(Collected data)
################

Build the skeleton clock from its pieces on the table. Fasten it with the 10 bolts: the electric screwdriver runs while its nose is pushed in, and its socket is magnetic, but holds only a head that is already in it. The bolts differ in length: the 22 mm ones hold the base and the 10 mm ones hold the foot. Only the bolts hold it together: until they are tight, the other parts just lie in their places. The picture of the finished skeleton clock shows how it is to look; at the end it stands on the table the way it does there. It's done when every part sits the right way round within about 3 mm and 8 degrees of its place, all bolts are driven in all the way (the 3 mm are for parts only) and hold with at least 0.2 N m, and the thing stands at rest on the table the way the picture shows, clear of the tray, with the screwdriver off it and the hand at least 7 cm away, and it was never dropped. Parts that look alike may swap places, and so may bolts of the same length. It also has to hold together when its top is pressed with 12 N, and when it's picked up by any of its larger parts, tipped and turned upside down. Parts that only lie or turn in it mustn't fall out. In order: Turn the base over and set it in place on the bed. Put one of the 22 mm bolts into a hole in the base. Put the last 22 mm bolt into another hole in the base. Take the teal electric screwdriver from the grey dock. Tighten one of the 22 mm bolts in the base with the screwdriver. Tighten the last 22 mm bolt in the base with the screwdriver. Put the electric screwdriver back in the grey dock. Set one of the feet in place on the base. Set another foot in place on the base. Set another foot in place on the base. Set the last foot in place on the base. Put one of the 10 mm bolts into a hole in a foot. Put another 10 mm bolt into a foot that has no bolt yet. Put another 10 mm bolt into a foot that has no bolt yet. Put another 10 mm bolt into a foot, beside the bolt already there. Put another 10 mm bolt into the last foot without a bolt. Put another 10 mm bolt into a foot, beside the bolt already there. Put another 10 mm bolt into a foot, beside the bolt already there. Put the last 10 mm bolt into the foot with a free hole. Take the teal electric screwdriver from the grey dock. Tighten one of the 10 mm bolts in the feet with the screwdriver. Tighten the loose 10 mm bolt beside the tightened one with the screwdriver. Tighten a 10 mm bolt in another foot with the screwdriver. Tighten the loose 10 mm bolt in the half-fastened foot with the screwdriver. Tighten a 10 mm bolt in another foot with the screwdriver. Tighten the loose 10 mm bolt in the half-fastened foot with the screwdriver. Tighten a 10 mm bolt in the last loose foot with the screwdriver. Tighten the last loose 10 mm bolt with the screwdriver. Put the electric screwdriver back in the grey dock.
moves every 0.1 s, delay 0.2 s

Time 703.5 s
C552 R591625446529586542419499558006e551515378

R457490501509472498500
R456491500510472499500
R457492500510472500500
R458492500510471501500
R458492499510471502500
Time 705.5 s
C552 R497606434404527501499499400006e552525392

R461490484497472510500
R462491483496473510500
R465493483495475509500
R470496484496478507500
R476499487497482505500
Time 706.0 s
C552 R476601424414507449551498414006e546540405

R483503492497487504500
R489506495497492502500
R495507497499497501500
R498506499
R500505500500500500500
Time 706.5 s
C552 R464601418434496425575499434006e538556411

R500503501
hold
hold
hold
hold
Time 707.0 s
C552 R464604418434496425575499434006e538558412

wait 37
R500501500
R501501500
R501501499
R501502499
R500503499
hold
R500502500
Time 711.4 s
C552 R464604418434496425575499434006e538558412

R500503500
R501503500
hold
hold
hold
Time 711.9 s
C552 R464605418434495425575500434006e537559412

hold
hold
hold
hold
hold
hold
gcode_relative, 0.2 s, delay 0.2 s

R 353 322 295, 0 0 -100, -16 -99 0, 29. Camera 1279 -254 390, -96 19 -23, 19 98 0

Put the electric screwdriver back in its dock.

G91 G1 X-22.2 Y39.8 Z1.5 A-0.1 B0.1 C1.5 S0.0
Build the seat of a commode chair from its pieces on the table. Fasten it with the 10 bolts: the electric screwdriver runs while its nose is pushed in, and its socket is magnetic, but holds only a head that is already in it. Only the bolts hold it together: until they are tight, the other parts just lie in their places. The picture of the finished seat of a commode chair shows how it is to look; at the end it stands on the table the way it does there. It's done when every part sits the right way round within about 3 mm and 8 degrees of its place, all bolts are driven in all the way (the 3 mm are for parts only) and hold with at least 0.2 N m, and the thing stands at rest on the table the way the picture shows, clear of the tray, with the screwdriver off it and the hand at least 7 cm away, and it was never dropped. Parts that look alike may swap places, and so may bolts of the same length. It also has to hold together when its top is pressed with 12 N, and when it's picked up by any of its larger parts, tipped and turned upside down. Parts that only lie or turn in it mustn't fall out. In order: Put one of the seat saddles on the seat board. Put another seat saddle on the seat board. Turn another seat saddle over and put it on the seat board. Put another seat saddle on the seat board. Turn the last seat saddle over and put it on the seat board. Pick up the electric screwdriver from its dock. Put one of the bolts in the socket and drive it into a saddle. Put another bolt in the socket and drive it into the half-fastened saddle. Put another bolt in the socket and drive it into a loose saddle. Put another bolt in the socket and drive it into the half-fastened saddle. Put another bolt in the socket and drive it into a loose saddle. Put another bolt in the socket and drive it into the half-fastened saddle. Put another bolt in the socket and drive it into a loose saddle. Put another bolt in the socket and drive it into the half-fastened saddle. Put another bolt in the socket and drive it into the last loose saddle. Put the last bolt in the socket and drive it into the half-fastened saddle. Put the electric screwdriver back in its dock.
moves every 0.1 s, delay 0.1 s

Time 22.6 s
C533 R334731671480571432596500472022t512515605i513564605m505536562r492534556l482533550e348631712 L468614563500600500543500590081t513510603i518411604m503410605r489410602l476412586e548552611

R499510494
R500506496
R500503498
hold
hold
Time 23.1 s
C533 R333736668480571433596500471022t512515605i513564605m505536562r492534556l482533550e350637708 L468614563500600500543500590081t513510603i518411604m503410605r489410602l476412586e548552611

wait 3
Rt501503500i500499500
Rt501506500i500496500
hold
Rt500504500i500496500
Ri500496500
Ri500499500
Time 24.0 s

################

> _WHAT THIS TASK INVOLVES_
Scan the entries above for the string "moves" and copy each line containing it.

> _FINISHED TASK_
moves every 0.1 s, delay 0.2 s
moves every 0.1 s, delay 0.1 s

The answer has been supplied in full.